Die Akteure hinter dem Projekt

Das Leipziger Entwicklerstudio FusionPlay, das bereits durch den Titel „Across the Valley“ bekannt wurde, zeichnet für die Entwicklung verantwortlich. Das Team besteht aus drei Mitarbeitern und wird für dieses Projekt von dem Publishing-Partner Impact Reality unterstützt. Die Entwicklung von „RAID VR“ wird zudem durch Fördermittel des Bundesministeriums für Forschung, Technologie und Raumfahrt mit einem Budget von rund einer Million US-Dollar gefördert. Konrad Kunze, der CEO von FusionPlay, betonte im Gespräch, dass die Wahl der futuristischen Gerüche eine bewusste Entscheidung sei. Es sei schwierig zu definieren, wie eine Waffe auf einem Raumschiff der Zukunft riechen sollte, weshalb man sich für bewusst wundersame und abstrakte Aromen entschieden habe. Die Integration solcher Systeme in den Gaming-Bereich ist kein völlig neues Feld, da bereits frühere Ansätze wie „Olorama“ oder Konkurrenzprodukte wie „Escents“ existierten, wenngleich das Omara-System durch seine Präzision und den Fokus auf den Nahbereich eine neue Nuance setzt.

Einordnung der sensorischen Erfahrung

Die Einordnung dieser Technologie zeigt, dass die Branche nach neuen Wegen sucht, um die Aufmerksamkeit der Spieler in einem gesättigten Markt zu gewinnen. Den Berichten zufolge ist die Wirkung der Gerüche so intensiv, dass sie sogar Stunden nach dem Spielen noch als „Phantomgeruch“ wahrgenommen werden können.

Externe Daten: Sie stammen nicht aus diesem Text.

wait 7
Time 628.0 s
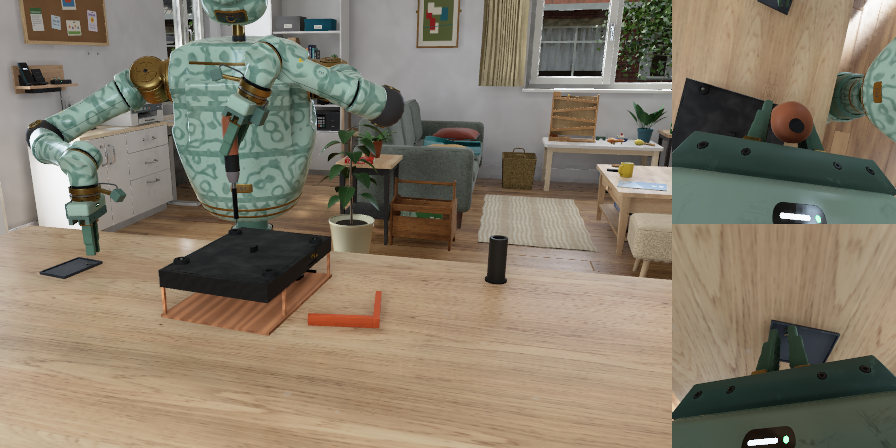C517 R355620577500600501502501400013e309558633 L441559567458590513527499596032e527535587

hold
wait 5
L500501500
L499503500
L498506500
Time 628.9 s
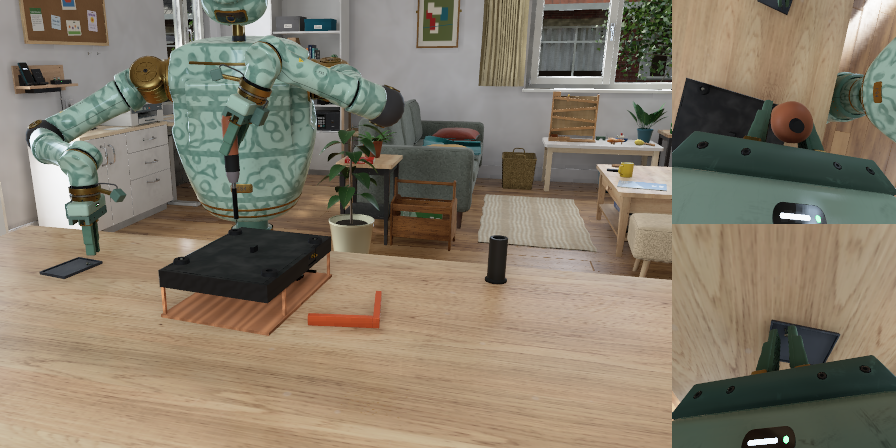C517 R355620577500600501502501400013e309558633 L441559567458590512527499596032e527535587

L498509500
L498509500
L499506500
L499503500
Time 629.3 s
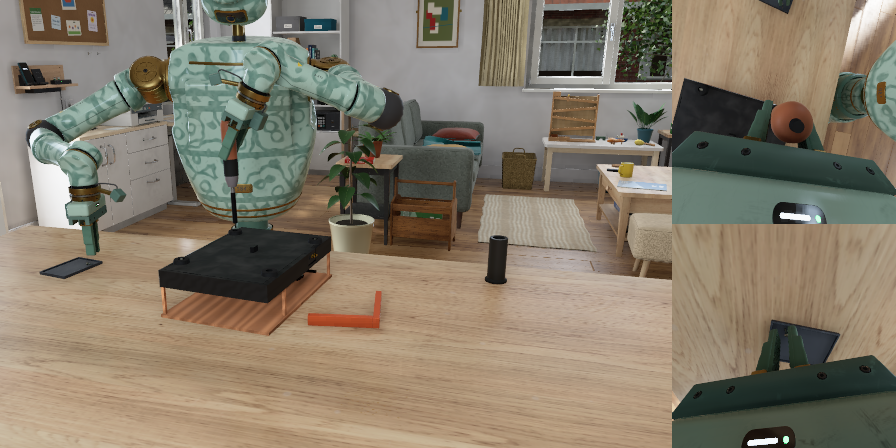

Dies deutet darauf hin, dass die Dosierung und die Art der Aromen noch feinjustiert werden müssen, um eine Überreizung der Sinne zu vermeiden. Dass die Gerüche latenzarm und präzise wahrnehmbar sind, ist technisch beeindruckend, stellt jedoch eine hohe Anforderung an die Konzentrationsfähigkeit des Nutzers dar. Die sensorische Überlastung kann dazu führen, dass andere Aspekte des Spiels, wie etwa die haptische Rückmeldung bei Treffern, in den Hintergrund rücken. Es bleibt abzuwarten, ob sich solche Systeme als Standard etablieren oder eher als Nischenlösung für besonders enthusiastische VR-Spieler fungieren werden, die bereit sind, in zusätzliche Hardware zu investieren.

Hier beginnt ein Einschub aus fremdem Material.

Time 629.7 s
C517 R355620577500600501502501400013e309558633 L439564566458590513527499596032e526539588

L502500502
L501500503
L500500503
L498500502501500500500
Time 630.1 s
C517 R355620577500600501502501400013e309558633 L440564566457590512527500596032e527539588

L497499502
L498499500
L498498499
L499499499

Offene Fragen zum Spielverlauf

Obwohl die Demo einen Einblick in die Mechaniken gewährte, bleiben einige Fragen unbeantwortet. So ist zum jetzigen Zeitpunkt unklar, ob eine Version für die PlayStation VR2 erscheinen wird. Zudem ist die spielerische Tiefe der Kämpfe noch nicht abschließend bewertbar, da die aktuelle Version unter Performance-Problemen leidet, die sich in Bildrateneinbrüchen bei großen Explosionen äußern. Auch die Dynamik der Gefechte wurde als eher statisch wahrgenommen, da sich Spieler nur in einem begrenzten Bereich bewegen können. Es bleibt offen, wie stark die Entwickler die spielerische Freiheit im finalen Produkt ausbauen werden, insbesondere in Bezug auf die Erforschung der eigenen Zollstation. Zudem ist die USK-Einstufung für das Spiel derzeit noch ausstehend. Auch die langfristige Akzeptanz der Geruchssimulation bei einer breiten Spielerschaft, die nicht zwingend auf maximale Immersion durch Hardware-Erweiterungen setzt, ist eine offene Variable.

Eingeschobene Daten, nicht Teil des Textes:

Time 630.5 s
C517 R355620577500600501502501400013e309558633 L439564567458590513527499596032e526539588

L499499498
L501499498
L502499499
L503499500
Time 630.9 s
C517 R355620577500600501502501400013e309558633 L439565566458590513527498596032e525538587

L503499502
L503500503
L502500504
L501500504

Ausblick auf den Early-Access

Die Entwickler haben einen klaren Zeitplan für die kommenden Monate kommuniziert. Die Beta-Version, die auf der Gamescom gezeigt wurde, dient als Grundlage für die weitere Optimierung. Für den Spätherbst 2026 ist der Start in den Early-Access auf Steam sowie für die Meta-Quest-Plattform geplant. Ein ungewöhnlicher Schritt ist dabei, dass die Entwickler diese Phase bereits als Version 1.0 deklarieren, um gezielt Feedback und Ideen der Community in die Entwicklung einfließen zu lassen. Dieser iterative Prozess soll bis zum Frühjahr 2027 andauern, an dessen Ende die Veröffentlichung der tatsächlichen Vollversion steht. Die Entwickler nutzen diese Zeit, um sowohl die Performance-Probleme zu beheben als auch die Spielbalance anzupassen. Bis dahin müssen sich Interessierte gedulden, ob das Konzept der intergalaktischen Zollkontrolle in Kombination mit den sensorischen Erweiterungen die hohen Erwartungen an ein innovatives VR-Erlebnis dauerhaft erfüllen kann.